IBM BigSQL and Cloudera - stanislawbartkowski/wikis GitHub Wiki
IBM BigSQL 7.x is supported only on CDP, HDP is deprecated.
Source of truth: https://www.ibm.com/support/knowledgecenter/SSCRJT_7.1.0/com.ibm.swg.im.bigsql.doc/doc/hdp_bigsql_versions.html
Several remarks.
HDFS superuser
During Head Node installation, the IBM BigSQL installer switches to hdfs superuser to create bigsql HDFS home directory /user/bigsq. Unfortunately, it is not working using the default hdfs Cloudera superuser, the only solution is to create alternative superuser account.

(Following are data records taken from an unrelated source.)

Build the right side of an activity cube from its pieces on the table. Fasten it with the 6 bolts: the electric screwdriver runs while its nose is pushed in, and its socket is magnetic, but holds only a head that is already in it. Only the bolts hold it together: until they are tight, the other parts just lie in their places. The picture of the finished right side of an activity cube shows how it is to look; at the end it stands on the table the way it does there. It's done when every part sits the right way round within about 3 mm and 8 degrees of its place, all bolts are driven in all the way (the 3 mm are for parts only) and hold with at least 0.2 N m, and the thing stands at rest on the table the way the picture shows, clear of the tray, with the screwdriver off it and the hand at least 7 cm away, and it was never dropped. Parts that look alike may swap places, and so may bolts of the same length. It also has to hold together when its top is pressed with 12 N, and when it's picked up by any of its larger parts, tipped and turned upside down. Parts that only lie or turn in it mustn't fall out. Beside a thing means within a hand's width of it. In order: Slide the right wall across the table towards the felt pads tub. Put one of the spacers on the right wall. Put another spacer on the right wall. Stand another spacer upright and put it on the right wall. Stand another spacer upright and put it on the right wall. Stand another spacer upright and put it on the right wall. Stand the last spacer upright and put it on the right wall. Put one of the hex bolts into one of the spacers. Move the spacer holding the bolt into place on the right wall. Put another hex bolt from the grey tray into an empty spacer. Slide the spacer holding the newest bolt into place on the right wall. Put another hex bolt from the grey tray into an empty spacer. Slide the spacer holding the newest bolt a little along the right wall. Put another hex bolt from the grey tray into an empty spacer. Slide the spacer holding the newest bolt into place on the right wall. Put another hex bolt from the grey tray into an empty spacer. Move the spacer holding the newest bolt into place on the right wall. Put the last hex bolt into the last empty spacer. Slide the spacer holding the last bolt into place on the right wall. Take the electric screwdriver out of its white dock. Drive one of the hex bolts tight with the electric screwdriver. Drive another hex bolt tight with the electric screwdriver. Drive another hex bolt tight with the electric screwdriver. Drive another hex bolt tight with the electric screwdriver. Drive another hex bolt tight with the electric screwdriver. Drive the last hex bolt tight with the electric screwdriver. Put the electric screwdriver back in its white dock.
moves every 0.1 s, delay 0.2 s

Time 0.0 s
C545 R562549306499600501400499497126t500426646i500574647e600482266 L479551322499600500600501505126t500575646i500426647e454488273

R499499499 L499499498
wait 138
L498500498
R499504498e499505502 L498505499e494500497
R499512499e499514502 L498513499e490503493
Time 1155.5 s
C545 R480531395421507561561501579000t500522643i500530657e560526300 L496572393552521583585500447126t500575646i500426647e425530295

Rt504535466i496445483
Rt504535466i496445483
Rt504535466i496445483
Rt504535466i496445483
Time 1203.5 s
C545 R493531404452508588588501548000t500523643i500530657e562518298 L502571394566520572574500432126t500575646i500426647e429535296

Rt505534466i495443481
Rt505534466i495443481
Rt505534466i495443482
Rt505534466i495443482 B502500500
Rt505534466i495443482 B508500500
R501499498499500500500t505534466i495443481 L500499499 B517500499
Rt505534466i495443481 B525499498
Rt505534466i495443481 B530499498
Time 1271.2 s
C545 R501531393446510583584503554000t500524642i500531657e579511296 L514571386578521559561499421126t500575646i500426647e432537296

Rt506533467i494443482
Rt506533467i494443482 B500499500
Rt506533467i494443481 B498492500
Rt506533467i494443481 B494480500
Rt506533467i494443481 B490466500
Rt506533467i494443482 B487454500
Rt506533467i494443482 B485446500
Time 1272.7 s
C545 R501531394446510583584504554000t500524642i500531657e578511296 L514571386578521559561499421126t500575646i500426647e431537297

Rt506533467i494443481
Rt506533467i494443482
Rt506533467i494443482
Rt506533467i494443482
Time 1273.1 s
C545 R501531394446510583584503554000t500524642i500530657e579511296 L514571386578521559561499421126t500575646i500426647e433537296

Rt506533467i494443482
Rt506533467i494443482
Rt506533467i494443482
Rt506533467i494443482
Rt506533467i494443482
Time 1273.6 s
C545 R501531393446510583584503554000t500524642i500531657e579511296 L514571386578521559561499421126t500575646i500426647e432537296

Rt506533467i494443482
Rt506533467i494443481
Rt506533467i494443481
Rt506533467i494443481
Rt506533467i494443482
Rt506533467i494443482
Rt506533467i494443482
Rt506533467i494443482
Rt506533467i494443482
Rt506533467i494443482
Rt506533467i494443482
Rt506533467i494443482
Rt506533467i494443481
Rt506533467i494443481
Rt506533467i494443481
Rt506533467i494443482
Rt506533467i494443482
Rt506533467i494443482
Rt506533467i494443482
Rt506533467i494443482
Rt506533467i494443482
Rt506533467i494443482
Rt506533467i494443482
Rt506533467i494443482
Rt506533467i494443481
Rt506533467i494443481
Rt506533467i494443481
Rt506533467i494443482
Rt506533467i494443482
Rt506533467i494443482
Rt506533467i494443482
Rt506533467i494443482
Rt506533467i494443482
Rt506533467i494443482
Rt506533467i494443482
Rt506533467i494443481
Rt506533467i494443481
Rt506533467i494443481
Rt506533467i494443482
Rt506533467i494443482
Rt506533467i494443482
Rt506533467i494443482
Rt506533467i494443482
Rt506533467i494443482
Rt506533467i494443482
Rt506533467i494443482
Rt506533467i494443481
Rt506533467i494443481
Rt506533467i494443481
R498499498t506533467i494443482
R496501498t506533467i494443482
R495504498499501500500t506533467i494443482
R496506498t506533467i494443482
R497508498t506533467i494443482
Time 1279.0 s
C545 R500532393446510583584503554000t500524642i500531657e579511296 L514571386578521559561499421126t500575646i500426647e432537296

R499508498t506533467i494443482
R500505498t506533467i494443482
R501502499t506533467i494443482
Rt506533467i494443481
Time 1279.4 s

If Cloudera CDP is already Kerberized, follow the instruction https://github.com/stanislawbartkowski/wikis/wiki/Cloudera-CDP-and-Kerberos#hdfs-superuser
If Cloudera CDP is no Kerberized, the alternative HDFS superuser account should be created at the Linux level.
Assume uhdfs superuser group and user.
Create uhdfs user on all Linux nodes in the cluster. Important: do not forget to create an account on HDFS Name Node, the HDFS users and groups membership are taken from HDFS Name Node, not the node where the hdfs command is executed,
Cloudera Console->Cluster->HDFS->Configuration->Security->Superuser Group Enter: uhdf and restart all services impacted.
Make sure that the change takes effect.
id uhdfs hdfs groups uhdfs
Run a simple test to verify (use su - uhdfs, not sudo -u uhdfs)
su - uhdfs sh -c "hdfs dfs -mkdir /test" su - uhdfs sh -c "hdfs dfs -rmdir /test"
Prerequisites
- HDFS Gateway role is installed on IBM BigSQL Head node
- Passwordless connection exists between Head node and BigSQL Worker nodes and Cloudera Master Nodes.
Install Cloudera Manager Python client (IBM BigSQL Head node only)
https://www.ibm.com/docs/en/db2-big-sql/7.1?topic=sql-installing-cloudera-manager-python-client
curl https://bootstrap.pypa.io/pip/3.4/get-pip.py -o get-pip.py python get-pip.py python /usr/ibmpacks/IBM-Big_SQL/7.1.0.0/bigsql-cli/python/setup_cloudera_api.py
BigSQL yum repository
Execute it on the future BigSQL Head node.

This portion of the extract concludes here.